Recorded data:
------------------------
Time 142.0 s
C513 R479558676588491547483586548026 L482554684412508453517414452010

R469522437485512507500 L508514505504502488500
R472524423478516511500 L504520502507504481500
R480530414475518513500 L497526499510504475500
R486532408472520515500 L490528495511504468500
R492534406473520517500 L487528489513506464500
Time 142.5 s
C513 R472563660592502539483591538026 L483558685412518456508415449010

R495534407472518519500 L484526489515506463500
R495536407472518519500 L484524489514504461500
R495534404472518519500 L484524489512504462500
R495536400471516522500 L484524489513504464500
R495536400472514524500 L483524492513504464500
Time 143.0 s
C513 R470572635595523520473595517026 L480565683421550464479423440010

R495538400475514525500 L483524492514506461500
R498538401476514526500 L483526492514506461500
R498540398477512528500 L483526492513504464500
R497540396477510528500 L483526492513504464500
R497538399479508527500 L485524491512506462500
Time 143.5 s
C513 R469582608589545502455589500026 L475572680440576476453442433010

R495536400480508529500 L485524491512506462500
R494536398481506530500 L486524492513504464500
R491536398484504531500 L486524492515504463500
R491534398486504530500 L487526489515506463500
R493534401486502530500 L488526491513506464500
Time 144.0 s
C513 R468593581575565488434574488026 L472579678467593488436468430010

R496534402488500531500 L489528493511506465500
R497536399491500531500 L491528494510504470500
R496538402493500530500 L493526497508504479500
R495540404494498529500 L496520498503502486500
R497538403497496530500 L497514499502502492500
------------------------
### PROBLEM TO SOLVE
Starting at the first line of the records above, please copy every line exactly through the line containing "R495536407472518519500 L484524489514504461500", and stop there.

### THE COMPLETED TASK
Time 142.0 s
C513 R479558676588491547483586548026 L482554684412508453517414452010

R469522437485512507500 L508514505504502488500
R472524423478516511500 L504520502507504481500
R480530414475518513500 L497526499510504475500
R486532408472520515500 L490528495511504468500
R492534406473520517500 L487528489513506464500
Time 142.5 s
C513 R472563660592502539483591538026 L483558685412518456508415449010

R495534407472518519500 L484526489515506463500
R495536407472518519500 L484524489514504461500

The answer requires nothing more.